Given the stark historical divergence between the financials and the stock price performance of the two Indian drugmakers, the proposed share swap ratio (0.8) through which five shares of Ranbaxy will transmit into four shares of Sun Pharma appears to be quite fair.
The Ranbaxy stock has rallied nearly 28% since March 27,2014, with its relative value to the Sun stock matching the announced swap ratio. Even if one discounts the latest price rally, the declared share transaction ratio seems to be a good deal for Ranbaxy stakeholders given its average relative value to that of Sun stood at about 0.6 times in the month ended March 27.
Ranbaxys financial performance record is inferior to Sun Pharmas. In the last five fiscals (between FY08 and FY13), the revenue and operating profit of Ranbaxy have grown at a compounded annual growth rate of 7.5%. Sun Pharma, on the other hand, has witnessed its top-line and operating income rise 27.5% and 28%, respectively.

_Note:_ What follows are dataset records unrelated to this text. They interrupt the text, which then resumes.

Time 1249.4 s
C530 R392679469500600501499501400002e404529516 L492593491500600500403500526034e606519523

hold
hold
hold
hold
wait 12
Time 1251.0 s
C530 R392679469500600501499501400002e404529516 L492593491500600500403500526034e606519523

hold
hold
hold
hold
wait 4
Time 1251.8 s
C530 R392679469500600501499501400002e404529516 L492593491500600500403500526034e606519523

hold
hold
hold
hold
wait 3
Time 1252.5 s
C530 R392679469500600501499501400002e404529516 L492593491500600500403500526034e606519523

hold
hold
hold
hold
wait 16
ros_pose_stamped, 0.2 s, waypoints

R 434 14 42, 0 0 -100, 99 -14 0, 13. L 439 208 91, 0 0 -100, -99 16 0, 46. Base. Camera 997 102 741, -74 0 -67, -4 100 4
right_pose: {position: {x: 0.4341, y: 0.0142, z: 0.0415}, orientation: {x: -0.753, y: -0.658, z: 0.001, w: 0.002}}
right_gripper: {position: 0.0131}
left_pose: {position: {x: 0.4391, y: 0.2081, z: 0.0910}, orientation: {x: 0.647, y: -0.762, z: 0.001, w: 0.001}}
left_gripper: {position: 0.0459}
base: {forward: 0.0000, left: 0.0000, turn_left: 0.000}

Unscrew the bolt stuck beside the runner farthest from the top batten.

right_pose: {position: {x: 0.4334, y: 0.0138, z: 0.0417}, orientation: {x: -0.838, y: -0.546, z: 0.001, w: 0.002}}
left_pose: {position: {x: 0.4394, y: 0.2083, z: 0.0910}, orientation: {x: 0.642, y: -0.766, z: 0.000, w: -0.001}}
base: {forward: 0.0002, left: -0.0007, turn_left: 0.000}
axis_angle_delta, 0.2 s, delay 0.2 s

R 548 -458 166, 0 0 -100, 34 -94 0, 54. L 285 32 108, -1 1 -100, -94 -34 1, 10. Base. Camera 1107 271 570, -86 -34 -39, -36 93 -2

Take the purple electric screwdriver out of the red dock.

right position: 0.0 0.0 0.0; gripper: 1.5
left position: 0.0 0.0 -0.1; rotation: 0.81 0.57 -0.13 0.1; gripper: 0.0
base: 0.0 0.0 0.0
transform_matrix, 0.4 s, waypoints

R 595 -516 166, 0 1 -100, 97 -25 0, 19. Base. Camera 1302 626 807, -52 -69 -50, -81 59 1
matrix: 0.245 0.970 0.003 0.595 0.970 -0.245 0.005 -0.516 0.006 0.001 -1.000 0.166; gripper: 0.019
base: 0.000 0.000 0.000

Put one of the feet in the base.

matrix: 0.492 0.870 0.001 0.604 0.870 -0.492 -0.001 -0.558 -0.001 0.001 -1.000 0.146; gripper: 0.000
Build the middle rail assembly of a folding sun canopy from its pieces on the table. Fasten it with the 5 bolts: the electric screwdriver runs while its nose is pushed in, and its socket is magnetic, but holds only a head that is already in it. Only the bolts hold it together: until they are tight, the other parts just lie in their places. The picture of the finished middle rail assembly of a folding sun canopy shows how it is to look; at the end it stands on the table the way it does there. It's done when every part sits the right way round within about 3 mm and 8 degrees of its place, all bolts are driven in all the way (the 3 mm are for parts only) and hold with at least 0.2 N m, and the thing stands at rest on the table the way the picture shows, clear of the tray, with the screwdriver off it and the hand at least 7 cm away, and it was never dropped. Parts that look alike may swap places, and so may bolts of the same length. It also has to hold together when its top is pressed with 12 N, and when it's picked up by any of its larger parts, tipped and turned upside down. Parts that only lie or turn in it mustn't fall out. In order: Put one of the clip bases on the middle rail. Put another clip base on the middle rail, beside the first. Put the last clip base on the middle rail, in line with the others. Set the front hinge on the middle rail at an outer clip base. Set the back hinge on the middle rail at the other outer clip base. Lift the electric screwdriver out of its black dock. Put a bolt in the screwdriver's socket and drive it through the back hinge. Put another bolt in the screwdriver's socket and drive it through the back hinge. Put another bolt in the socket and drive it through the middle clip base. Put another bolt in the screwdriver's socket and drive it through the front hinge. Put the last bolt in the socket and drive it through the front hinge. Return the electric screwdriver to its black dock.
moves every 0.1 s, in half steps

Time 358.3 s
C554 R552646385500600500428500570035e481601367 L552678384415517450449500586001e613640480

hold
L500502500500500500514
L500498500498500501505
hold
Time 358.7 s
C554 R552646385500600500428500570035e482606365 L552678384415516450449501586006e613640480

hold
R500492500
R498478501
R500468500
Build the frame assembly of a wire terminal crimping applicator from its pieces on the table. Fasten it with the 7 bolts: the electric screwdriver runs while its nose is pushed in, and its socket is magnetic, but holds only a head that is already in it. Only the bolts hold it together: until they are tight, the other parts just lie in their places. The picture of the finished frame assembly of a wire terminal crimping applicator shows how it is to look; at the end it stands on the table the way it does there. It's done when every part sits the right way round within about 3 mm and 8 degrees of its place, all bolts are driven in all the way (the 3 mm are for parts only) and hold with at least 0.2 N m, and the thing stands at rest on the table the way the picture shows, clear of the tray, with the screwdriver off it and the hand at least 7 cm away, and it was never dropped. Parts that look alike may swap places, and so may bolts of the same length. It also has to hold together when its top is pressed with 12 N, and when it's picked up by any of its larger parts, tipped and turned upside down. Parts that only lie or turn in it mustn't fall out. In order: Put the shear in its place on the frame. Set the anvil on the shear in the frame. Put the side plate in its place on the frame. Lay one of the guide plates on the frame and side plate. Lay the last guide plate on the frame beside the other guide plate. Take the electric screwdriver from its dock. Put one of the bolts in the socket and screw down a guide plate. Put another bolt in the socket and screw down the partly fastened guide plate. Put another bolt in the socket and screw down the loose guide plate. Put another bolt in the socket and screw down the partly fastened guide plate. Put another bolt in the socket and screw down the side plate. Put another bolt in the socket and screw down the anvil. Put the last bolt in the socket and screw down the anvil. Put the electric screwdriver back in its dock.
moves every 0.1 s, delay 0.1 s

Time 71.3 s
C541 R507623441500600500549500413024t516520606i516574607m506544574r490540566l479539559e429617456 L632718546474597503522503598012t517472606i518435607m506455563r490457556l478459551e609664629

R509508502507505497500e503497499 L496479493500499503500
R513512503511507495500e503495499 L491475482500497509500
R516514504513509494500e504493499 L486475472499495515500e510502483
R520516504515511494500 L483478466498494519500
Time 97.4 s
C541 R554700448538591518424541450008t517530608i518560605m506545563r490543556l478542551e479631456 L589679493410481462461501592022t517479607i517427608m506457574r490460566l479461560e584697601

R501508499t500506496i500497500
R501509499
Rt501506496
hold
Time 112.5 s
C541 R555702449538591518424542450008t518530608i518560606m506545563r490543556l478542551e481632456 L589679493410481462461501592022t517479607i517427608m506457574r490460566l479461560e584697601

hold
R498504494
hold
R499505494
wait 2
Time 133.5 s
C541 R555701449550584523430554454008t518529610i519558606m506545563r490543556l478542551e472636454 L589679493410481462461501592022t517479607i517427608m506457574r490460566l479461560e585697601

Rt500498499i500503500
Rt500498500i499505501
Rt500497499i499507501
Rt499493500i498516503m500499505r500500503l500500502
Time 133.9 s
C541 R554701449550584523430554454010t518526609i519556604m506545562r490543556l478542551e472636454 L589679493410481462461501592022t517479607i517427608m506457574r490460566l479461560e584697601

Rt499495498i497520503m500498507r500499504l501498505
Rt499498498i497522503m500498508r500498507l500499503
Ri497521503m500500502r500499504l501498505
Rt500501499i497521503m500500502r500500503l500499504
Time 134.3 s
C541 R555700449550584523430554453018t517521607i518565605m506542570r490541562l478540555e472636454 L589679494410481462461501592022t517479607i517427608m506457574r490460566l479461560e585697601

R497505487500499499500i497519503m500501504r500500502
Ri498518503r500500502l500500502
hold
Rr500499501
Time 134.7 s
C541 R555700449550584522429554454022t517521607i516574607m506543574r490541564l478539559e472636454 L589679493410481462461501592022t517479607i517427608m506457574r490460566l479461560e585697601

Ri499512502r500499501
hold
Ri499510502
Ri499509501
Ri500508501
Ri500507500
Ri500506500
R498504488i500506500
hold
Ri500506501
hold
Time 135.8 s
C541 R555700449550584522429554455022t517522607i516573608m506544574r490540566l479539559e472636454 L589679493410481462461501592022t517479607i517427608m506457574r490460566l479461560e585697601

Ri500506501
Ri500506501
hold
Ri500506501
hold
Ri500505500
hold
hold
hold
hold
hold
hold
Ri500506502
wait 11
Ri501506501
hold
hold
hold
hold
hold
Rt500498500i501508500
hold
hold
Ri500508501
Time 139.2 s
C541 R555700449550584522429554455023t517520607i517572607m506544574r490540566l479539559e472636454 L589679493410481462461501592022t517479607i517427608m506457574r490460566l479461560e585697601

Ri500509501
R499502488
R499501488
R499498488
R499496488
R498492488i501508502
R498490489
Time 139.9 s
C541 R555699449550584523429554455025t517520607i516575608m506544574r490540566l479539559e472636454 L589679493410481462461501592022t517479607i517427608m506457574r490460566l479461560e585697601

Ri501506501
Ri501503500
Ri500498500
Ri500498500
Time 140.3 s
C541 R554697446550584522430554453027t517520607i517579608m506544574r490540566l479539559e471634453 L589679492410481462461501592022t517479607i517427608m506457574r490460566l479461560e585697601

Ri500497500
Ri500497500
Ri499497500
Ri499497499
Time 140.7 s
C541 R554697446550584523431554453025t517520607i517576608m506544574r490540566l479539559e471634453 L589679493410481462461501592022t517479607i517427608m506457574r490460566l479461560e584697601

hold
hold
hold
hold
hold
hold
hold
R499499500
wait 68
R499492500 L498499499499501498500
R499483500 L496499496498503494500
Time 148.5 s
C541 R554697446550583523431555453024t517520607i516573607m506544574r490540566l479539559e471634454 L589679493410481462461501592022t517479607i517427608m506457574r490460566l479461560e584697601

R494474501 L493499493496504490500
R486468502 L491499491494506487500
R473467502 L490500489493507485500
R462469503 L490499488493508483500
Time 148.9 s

Moreover, due to forex liabilities and certain derivative transactions weighing on its bottomline, Ranbaxy has reported losses in two of its last three fiscals. Conversely, Sun Pharmas net income has grown at a 15% CAGR between FY08 and FY13. Not surprisingly, Ranbaxy shares have lost 3% of their value over the period while the Sun Pharma stock has added 39%.
Although historical data justify why Ranbaxy shareholders will be willing to participate in the merger, Sun's record of successfully turning around stressed businesses also portrays an improvement in the future profitability of Ranbaxy.
As per Edelweiss Securities, Sun Pharma could harness Ranbaxy's existing capabilities, geographical presence and product portfolio, resulting in improved profitability for the latter. Ranbaxys Ebitda margin could touch the earlier targeted 16-18% on scale up (better RoW, India) and operational efficiencies post merger, it said in a flash note.
The combined entity, which Sun Pharma anticipates to be cash EPS (earnings per share) accretive within a year of the closure of the deal, is likely to benefit from resolution of the ongoing regulatory issues faced by Ranbaxy. All the four US FDA approved plants of Ranbaxy are currently facing import alerts.
Bank of America Merrill Lynch is of the view that Ranbaxy is at the peak of regulatory issues, which were responsible for the sub-optimal margins of 8% in 2013.
While it is difficult to ascertain the regulatory timeline, we believe there is significant scope for operational improvement and hence earnings upside, added BofAML in a research note. The foreign brokerage upgraded Sun Pharma to buy after the merger announcement citing significant synergies over the next three to four years, which may lead to 10-12% incremental EPS from the third year of the acquisition.